Hello,
I’m trying to upgrade the nvidia driver of my DGX Station (V100) from nvidia-driver-470-server
to nvidia-driver-525-server
following this guide, without success.
I cannot find a clear reference of driver branches compatibility for DGX Station (V100). Is the R525 branch incompatible with my machine?
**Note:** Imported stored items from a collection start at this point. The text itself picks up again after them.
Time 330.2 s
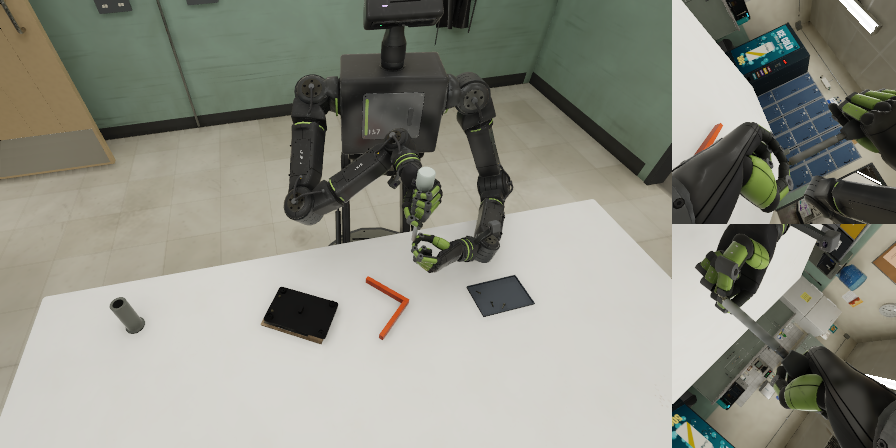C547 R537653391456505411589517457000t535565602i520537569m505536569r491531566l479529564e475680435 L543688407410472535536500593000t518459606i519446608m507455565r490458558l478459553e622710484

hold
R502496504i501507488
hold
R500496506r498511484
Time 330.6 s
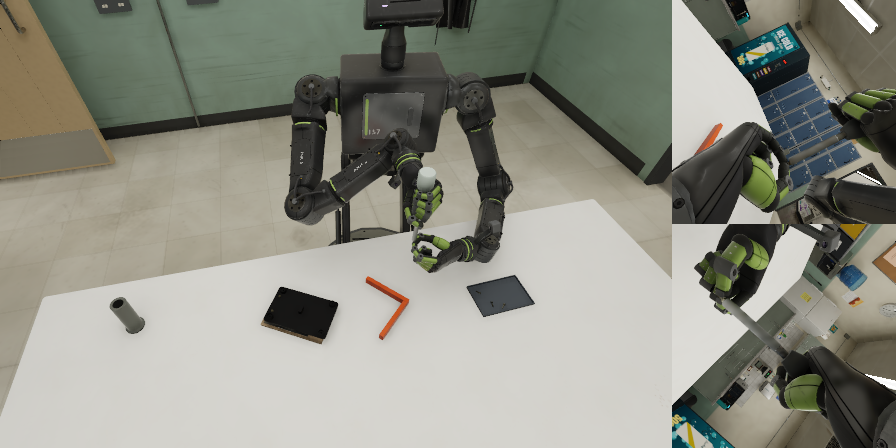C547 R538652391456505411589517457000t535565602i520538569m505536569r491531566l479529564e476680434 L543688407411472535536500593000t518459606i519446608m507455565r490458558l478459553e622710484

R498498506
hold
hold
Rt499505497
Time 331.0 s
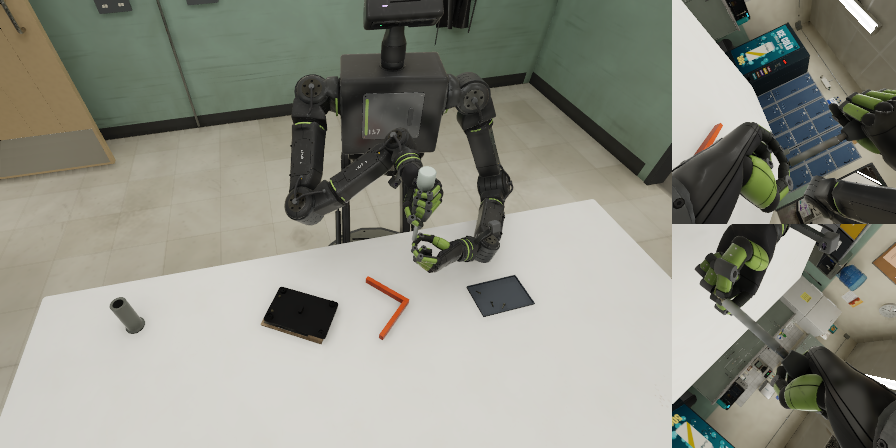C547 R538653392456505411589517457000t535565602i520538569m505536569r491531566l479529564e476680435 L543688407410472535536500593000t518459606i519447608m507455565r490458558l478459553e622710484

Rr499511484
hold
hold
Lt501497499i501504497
What else could be the problem?
I’m using DGX OS 5.4.2.
Thanks in advance
I have the 525 series installed via your linked guide.
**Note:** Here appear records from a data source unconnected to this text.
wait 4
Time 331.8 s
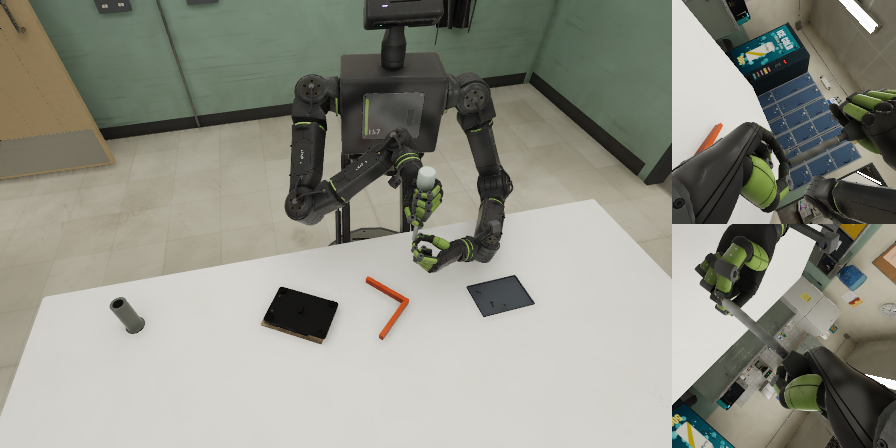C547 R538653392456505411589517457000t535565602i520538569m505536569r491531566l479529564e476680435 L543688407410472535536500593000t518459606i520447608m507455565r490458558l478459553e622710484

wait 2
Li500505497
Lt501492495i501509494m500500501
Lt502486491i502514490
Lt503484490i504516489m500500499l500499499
What is the error that you’re seeing?
When I run
apt install -y --reinstall nvidia-peer-memory-dkms
I get
nv_peer_mem.ko:
Running module version sanity check.
- Original module
- No original module exists within this kernel
- Installation
- Installing to /lib/modules/5.4.0-146-generic/updates/dkms/
depmod...
DKMS: install completed.
modprobe: ERROR: could not insert 'nv_peer_mem': Invalid argument
Note that the module is there:
❯ l /lib/modules/5.4.0-146-generic/updates/dkms/
total 4,4M
-rw-r--r-- 1 root root 15K apr 3 10:24 auxiliary.ko
-rw-r--r-- 1 root root 87K apr 3 10:24 ib_cm.ko
-rw-r--r-- 1 root root 522K apr 3 10:24 ib_core.ko
-rw-r--r-- 1 root root 229K apr 3 10:24 ib_ipoib.ko
-rw-r--r-- 1 root root 37K apr 3 10:24 ib_umad.ko
-rw-r--r-- 1 root root 195K apr 3 10:24 ib_uverbs.ko
-rw-r--r-- 1 root root 76K apr 3 10:24 iw_cm.ko
-rw-r--r-- 1 root root 2,2M apr 3 10:24 mlx5_core.ko
-rw-r--r-- 1 root root 586K apr 3 10:24 mlx5_ib.ko
-rw-r--r-- 1 root root 21K apr 3 10:24 mlx_compat.ko
-rw-r--r-- 1 root root 176K apr 3 10:24 mlxdevm.ko
-rw-r--r-- 1 root root 40K apr 3 10:24 mlxfw.ko
-rw-r--r-- 1 root root 20K apr 5 10:21 nv_peer_mem.ko
-rw-r--r-- 1 root root 170K apr 3 10:24 rdma_cm.ko
-rw-r--r-- 1 root root 45K apr 3 10:24 rdma_ucm.ko
dmesg:
[mer apr 5 10:51:59 2023] NVRM: API mismatch: the client has the version 525.85.12, but
NVRM: this kernel module has the version 470.161.03. Please
NVRM: make sure that this kernel module and all NVIDIA driver
NVRM: components have the same version.
[mer apr 5 10:51:59 2023] NVRM: API mismatch: the client has the version 525.85.12, but
NVRM: this kernel module has the version 470.161.03. Please
NVRM: make sure that this kernel module and all NVIDIA driver
NVRM: components have the same version.
[mer apr 5 10:52:21 2023] nv_peer_mem: Unknown symbol nvidia_p2p_cap_persistent_pages (err -2)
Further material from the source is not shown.